Dice has accomplished the nontrivial. For the third quarter it earned more money and had more revenue, and now expects to end the year all better than Wall Street expected. For that, the Street rewarded the once-bankrupt job board company with a stunning 19 percent jump today in its stock price.
Dice Holdings, Inc., owner of owner of job boards in the financial, security and energy sectors, and Dice.com, its flagship IT career site, reported its third quarter financial results today.
“The third quarter performance included our best sales growth of any quarter this year illustrating how strongly we are performing in this sideways employment market,” said Scot Melland, chairman, president and CEO of Dice Holdings.

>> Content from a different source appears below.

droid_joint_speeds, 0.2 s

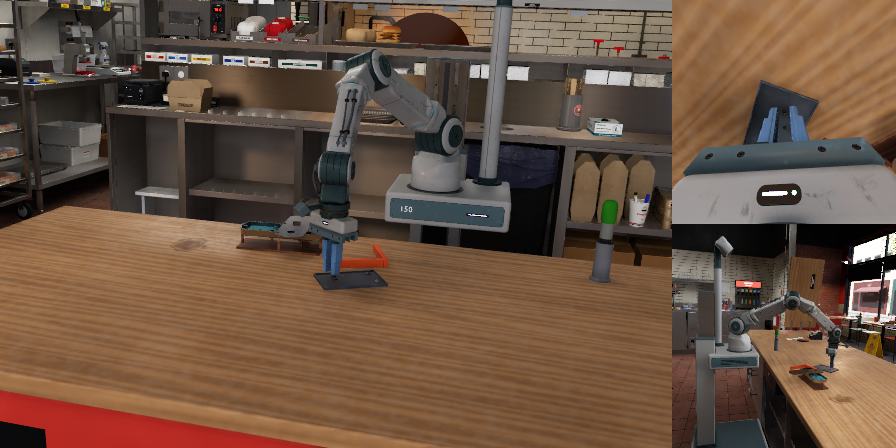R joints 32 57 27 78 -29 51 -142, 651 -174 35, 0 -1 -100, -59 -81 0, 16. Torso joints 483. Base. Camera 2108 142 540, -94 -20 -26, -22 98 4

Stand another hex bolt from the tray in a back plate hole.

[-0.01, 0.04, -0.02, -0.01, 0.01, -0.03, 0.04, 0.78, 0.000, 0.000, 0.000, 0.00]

Some of the revenue contribution came from acquisitions the company made this year. Rigzone (oil and gas industry news and jobs) and WorldwideWorker (energy industries with an emphasis on petroleum) contributed $1.5 million to revenue during the quarter. But even without them, Dice grew revenue by 23 percent over last year’s 3rd quarter.
Profit doubled over last year to $6.1 million, which translates into 9 cents a share. A consensus of Wall Street analysts predicted Dice would earn 6 cents. For the full year, analysts were expecting $123.57 in revenue. In today’s financial release, Dice said it expected to be around $127.6 million.
The company’s stock, which hit a low of $2.23 last year, closed today at $10.75, up 18.92 percent on the day.